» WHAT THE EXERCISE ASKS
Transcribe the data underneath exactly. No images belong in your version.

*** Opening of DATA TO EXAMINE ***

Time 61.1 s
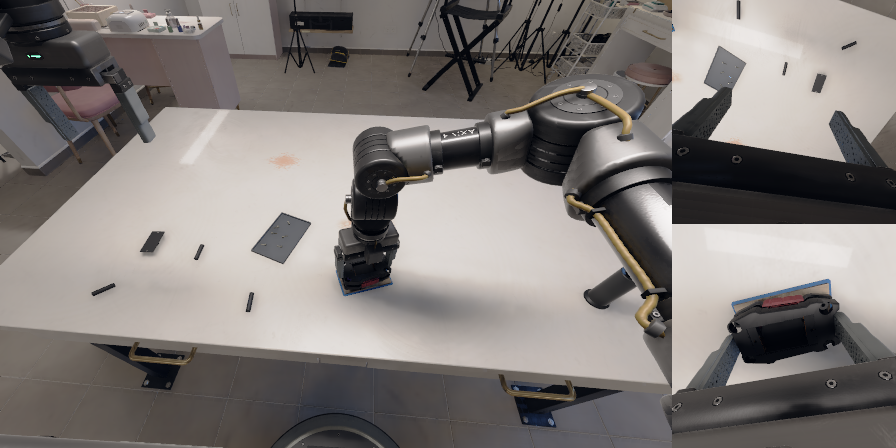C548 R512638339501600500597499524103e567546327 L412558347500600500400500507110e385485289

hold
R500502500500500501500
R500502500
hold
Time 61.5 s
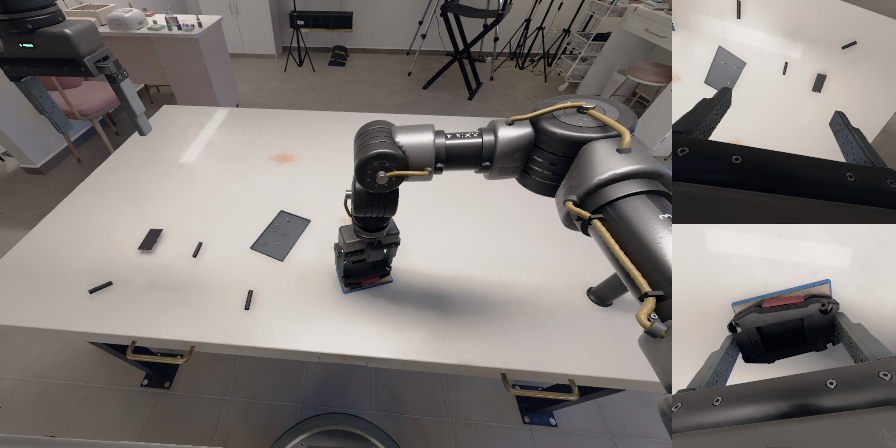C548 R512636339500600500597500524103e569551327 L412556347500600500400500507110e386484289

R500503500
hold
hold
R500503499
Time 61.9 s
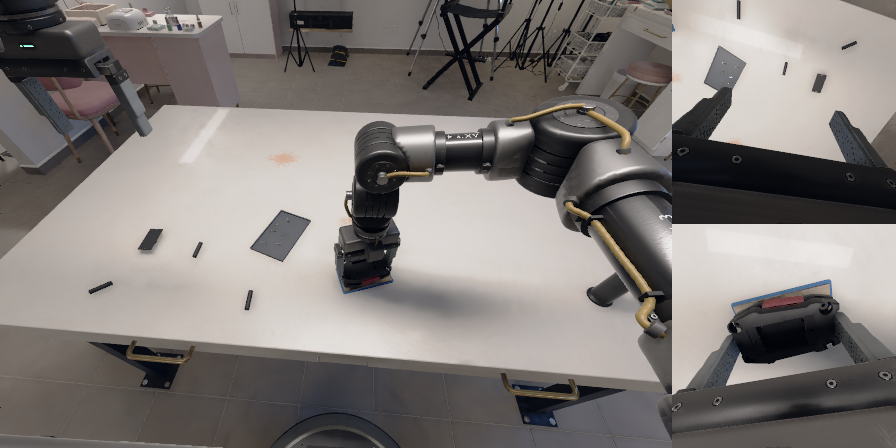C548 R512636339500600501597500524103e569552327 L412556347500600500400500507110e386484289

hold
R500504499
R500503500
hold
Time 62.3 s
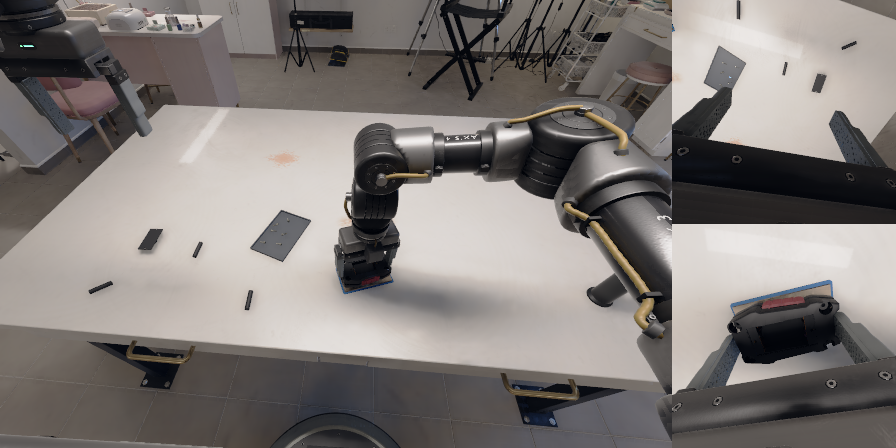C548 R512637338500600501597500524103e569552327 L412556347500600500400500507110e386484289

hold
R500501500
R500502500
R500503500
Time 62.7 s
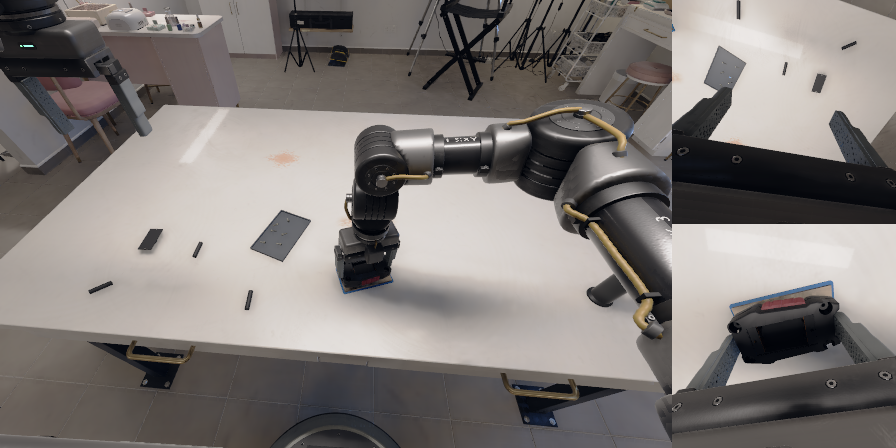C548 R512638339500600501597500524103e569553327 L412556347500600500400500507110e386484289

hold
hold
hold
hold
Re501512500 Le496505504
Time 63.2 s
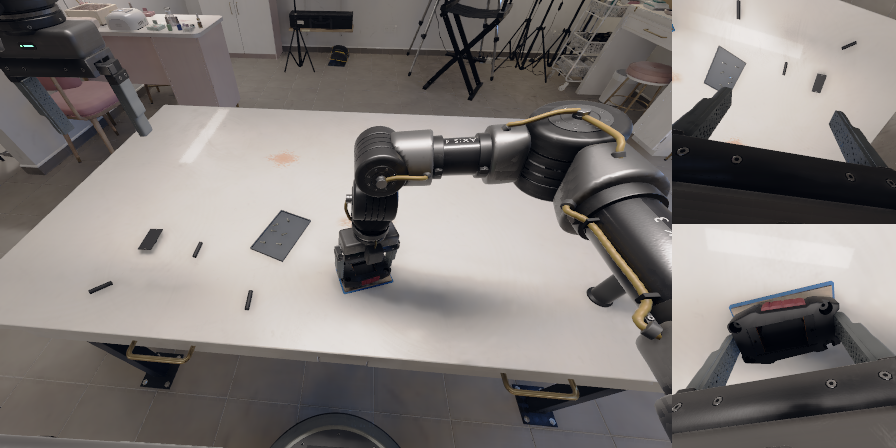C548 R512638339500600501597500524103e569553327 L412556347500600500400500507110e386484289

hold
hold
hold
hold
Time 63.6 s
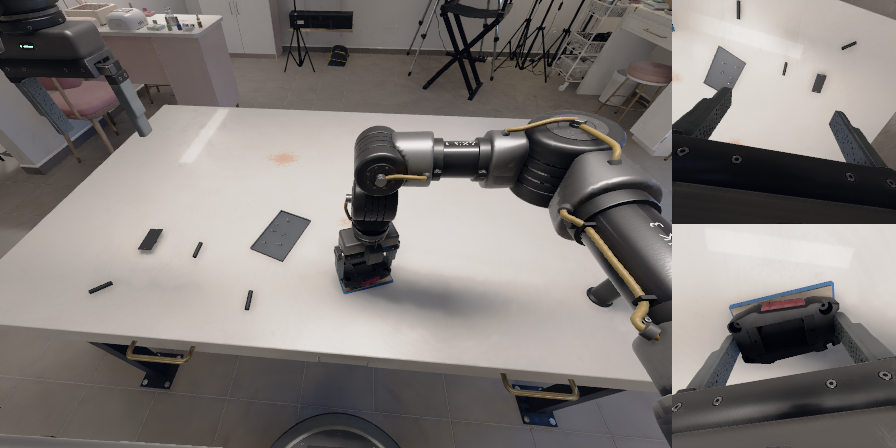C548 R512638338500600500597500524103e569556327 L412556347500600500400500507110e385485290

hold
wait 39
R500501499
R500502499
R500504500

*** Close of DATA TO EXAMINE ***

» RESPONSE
Time 61.1 s
C548 R512638339501600500597499524103e567546327 L412558347500600500400500507110e385485289

hold
R500502500500500501500
R500502500
hold
Time 61.5 s
C548 R512636339500600500597500524103e569551327 L412556347500600500400500507110e386484289

R500503500
hold
hold
R500503499
Time 61.9 s
C548 R512636339500600501597500524103e569552327 L412556347500600500400500507110e386484289

hold
R500504499
R500503500
hold
Time 62.3 s
C548 R512637338500600501597500524103e569552327 L412556347500600500400500507110e386484289

hold
R500501500
R500502500
R500503500
Time 62.7 s
C548 R512638339500600501597500524103e569553327 L412556347500600500400500507110e386484289

hold
hold
hold
hold
Re501512500 Le496505504
Time 63.2 s
C548 R512638339500600501597500524103e569553327 L412556347500600500400500507110e386484289

hold
hold
hold
hold
Time 63.6 s
C548 R512638338500600500597500524103e569556327 L412556347500600500400500507110e385485290

hold
wait 39
R500501499
R500502499
R500504500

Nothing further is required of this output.